EX-5.1 2 d825189dex51.htm EX-5.1 EX-5.1

Exhibit 5.1

 

LOGO  

 

  

Seaport West

155 Seaport Boulevard

Boston, MA 02210-2600

 

617 832 1000 main

617 832 7000 fax

May 8, 2024

Enanta Pharmaceuticals, Inc.

500 Arsenal Street

Watertown, MA 02472

Re: Registration Statement on Form S-8

Ladies and Gentlemen:

We are familiar with the Registration Statement on Form S-8 (the “Registration Statement”) being filed by Enanta Pharmaceuticals, Inc., a Delaware corporation (the “Company”), with the Securities and Exchange Commission (the “Commission”) under the Securities Act of 1933, as amended (the “Securities Act”), on the date hereof. The Registration Statement relates to the offer and sale by the Company of up to 1,475,000 shares (the “Shares”) of its common stock, par value $0.01 per share (“Common Stock”), consisting of:

(a) 975,000 shares of Common Stock (the “2019 Plan Shares”) issuable under the Company’s 2019 Equity Incentive Plan (as amended through March 6, 2024, the “2019 Plan”);

(b) 341,064 shares of Common Stock (the “2024 Plan Shares”) issuable under the Company’s 2024 Inducement Stock Incentive Plan (the “2024 Plan”); and

(c) 158,936 shares of Common Stock issuable pursuant to equity awards granted pursuant to the 2024 Plan and award agreements dated April 29, 2024 (collectively, the “Award Agreements”), as an inducement to an employee’s acceptance of employment with the Company, consisting of: (a) a non-qualified stock option to purchase 150,000 shares of Common Stock; (b) performance share units for 4,468 shares of Common Stock; and (c) relative total stockholder return units for 4,468 shares of Common Stock (collectively, the “Inducement Awards” and, together with the 2019 Plan Shares and the 2024 Plan Shares, the “Shares”).
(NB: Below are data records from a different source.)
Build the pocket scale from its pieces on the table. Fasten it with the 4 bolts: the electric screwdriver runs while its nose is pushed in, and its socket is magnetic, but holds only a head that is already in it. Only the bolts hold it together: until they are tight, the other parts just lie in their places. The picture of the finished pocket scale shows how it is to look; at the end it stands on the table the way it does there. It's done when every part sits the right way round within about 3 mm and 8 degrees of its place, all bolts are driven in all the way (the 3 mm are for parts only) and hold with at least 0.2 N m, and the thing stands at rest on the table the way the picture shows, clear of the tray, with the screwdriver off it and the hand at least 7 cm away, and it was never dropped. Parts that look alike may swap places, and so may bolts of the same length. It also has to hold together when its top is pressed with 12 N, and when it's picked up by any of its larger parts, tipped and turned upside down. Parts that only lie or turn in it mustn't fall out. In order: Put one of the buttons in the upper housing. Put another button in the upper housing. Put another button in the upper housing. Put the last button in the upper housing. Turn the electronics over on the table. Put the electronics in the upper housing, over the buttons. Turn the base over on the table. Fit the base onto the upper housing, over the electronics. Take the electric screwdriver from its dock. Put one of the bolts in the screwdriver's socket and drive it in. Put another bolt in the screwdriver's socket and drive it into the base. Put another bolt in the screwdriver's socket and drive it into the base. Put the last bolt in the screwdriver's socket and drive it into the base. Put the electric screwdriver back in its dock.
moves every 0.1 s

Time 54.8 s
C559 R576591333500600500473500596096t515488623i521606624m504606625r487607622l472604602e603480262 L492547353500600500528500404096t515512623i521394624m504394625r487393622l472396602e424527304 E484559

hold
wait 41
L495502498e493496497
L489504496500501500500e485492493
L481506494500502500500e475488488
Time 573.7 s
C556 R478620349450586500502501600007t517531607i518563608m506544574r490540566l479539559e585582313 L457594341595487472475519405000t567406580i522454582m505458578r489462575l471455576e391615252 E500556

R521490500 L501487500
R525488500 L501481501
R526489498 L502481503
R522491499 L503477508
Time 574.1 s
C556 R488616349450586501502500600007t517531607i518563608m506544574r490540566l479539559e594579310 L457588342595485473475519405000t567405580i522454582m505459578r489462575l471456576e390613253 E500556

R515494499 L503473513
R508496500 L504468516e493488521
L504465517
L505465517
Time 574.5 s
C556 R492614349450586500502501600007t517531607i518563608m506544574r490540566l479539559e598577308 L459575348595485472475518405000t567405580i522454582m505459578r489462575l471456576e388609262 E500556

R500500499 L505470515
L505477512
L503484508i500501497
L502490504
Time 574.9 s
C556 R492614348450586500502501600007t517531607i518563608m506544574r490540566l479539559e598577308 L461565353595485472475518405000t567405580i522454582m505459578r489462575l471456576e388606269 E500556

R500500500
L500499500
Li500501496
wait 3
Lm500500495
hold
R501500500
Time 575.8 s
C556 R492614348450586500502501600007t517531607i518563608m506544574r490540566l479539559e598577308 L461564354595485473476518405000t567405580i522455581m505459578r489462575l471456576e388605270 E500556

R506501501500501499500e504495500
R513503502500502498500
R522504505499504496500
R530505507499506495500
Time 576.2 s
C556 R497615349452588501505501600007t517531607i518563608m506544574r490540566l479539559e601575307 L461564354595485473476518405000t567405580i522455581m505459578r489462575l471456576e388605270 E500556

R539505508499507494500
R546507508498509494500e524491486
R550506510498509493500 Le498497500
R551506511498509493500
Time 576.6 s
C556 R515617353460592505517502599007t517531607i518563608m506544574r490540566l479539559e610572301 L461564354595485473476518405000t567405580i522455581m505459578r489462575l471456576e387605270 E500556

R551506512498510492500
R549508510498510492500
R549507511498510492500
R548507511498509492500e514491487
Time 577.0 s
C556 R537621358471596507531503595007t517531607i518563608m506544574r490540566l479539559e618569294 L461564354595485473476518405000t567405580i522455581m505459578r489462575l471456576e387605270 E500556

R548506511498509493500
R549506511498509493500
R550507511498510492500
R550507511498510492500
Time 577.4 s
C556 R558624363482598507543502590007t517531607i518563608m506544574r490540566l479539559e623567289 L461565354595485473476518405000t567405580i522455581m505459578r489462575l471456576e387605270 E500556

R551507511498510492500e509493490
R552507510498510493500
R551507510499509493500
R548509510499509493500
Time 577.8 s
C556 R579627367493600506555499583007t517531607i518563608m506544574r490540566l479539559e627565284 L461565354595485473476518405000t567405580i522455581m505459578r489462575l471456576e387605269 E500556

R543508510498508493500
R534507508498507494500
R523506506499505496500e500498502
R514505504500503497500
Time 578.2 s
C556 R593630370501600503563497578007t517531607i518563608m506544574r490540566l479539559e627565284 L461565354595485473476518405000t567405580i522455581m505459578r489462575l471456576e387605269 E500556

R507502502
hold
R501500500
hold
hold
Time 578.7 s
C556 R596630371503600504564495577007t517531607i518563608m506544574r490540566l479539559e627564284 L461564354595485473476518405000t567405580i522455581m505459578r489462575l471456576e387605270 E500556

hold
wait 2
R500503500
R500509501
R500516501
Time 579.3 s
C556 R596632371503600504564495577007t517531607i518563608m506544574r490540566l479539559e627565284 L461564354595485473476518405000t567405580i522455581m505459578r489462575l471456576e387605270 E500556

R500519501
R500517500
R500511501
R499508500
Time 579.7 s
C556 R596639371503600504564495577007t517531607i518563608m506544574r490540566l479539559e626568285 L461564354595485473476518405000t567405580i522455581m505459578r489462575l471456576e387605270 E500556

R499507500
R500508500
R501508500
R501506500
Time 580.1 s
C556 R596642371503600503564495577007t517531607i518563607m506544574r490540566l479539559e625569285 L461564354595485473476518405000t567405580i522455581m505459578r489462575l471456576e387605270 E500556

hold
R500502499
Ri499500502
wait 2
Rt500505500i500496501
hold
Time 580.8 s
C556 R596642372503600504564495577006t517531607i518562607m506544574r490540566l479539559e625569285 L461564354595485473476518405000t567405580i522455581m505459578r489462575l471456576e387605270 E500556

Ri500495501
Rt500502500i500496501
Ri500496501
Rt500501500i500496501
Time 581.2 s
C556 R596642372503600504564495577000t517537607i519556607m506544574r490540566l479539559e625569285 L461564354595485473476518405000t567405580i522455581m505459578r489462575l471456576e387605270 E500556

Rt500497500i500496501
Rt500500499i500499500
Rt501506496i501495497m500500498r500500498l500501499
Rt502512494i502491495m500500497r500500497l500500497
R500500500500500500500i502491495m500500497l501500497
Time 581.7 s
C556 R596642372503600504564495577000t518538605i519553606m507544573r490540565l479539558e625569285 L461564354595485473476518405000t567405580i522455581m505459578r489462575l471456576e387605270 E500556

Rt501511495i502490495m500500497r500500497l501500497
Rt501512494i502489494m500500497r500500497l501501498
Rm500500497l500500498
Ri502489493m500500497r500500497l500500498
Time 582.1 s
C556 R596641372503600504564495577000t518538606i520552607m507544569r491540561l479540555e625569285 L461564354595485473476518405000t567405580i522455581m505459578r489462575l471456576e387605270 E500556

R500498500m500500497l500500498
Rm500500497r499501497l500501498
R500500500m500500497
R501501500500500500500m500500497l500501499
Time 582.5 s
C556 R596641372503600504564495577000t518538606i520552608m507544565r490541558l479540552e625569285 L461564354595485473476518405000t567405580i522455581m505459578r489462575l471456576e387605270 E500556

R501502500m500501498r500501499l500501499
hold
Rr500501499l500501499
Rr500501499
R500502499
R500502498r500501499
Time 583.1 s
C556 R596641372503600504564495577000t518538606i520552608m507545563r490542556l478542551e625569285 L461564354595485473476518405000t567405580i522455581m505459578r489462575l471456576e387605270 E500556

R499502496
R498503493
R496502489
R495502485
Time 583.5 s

In arriving at the opinions expressed below, we have examined the Certificate of Incorporation and Bylaws of the Company, each as amended to date, the records of meetings and consents of the Company’s Board of Directors, or committees thereof, records of the proceedings of its stockholders deemed to be relevant to this opinion letter, the 2019 Plan, the 2024 Plan and the Award Agreements, each as provided to us by the Company, and the Registration Statement.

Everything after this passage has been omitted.